How this skill works

The skill fits a mediator model (mediator ~ genotype + covariates) and an outcome model (outcome ~ genotype + mediator + covariates), then calls mediation::mediate() with bootstrapping to estimate ACME, ADE, total effect, and proportion mediated. For multi-omics chains it runs sequential mediation tests; for many candidate mediators it uses HIMA to select contributors with penalized regression.

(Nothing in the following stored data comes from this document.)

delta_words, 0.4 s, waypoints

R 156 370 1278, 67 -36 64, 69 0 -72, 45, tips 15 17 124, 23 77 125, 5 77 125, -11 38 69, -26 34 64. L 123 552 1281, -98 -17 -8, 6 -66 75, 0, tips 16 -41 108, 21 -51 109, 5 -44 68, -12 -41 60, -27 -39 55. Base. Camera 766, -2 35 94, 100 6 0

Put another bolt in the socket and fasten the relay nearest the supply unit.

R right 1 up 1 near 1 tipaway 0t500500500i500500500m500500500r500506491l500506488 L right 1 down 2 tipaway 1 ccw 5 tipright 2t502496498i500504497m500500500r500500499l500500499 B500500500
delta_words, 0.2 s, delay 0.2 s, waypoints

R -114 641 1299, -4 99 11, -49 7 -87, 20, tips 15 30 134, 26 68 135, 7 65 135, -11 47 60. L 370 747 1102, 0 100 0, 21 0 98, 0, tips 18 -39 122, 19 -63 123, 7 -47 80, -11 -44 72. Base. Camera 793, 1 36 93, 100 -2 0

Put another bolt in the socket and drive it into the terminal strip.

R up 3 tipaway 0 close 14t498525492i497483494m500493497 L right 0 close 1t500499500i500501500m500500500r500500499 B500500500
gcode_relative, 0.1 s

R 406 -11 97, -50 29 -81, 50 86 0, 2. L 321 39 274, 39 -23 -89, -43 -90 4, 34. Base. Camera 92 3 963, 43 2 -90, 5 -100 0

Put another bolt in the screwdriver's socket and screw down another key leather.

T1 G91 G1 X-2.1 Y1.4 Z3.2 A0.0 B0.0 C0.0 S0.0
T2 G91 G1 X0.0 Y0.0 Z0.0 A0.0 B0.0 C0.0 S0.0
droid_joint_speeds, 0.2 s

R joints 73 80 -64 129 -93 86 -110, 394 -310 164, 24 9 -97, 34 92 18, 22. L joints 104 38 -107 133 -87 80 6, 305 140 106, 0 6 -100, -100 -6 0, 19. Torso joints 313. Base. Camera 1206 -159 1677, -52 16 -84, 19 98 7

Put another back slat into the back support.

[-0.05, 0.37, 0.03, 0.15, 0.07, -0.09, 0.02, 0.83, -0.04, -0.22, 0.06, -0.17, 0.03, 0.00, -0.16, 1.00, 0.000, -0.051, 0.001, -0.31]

It includes diagnostic routines (medsens) and visualization helpers for interpretation.

When to use it

  • Testing whether gene expression mediates an eQTL effect on a clinical outcome
  • Assessing DNA methylation or protein levels as mediators between genotype and phenotype
  • Running mediation across multiple genes or CpGs with multiple-testing correction
  • Building mediation chains across omics layers (SNP -> methylation -> expression -> disease)
  • High-dimensional mediator screening when thousands of candidate mediators exist

Best practices

  • Adjust mediator and outcome models for relevant covariates (age, sex, ancestry PCs) to reduce confounding
  • Use nonparametric bootstrap (sims >= 1000) for stable CIs; increase sims for publication-grade estimates
  • Run sensitivity analysis (medsens) to assess robustness to unmeasured confounding
  • For high-dimensional mediators, use penalized selection (HIMA) and control FDR across tests
  • Choose appropriate outcome family (glm binomial for binary outcomes) and inspect model diagnostics

Example use cases

  • Single-gene mediation: test whether expression of GENE_X mediates rs12345 → disease_status
  • eQTL screen: run mediation for a list of candidate genes and BH-correct ACME p-values
  • Multi-omics cascade: test SNP → CpG → expression → disease by sequential mediation steps
  • High-dimensional CpG mediation: use HIMA to select CpGs mediating a SNP effect on a trait
  • Sensitivity exploration: quantify rho at which ACME crosses zero using medsens

FAQ

How do I interpret proportion mediated?

Proportion mediated = ACME / Total effect; values near 0 mean little mediation, >0.2 suggest meaningful mediation, >0.8 indicate the mediator explains most of the effect.

What if the mediator or outcome is binary?

Use glm(..., family = binomial) for binary outcomes and keep the mediator model appropriate (lm for continuous mediator, logistic for binary mediator). The mediate() function supports these combinations but check model link assumptions.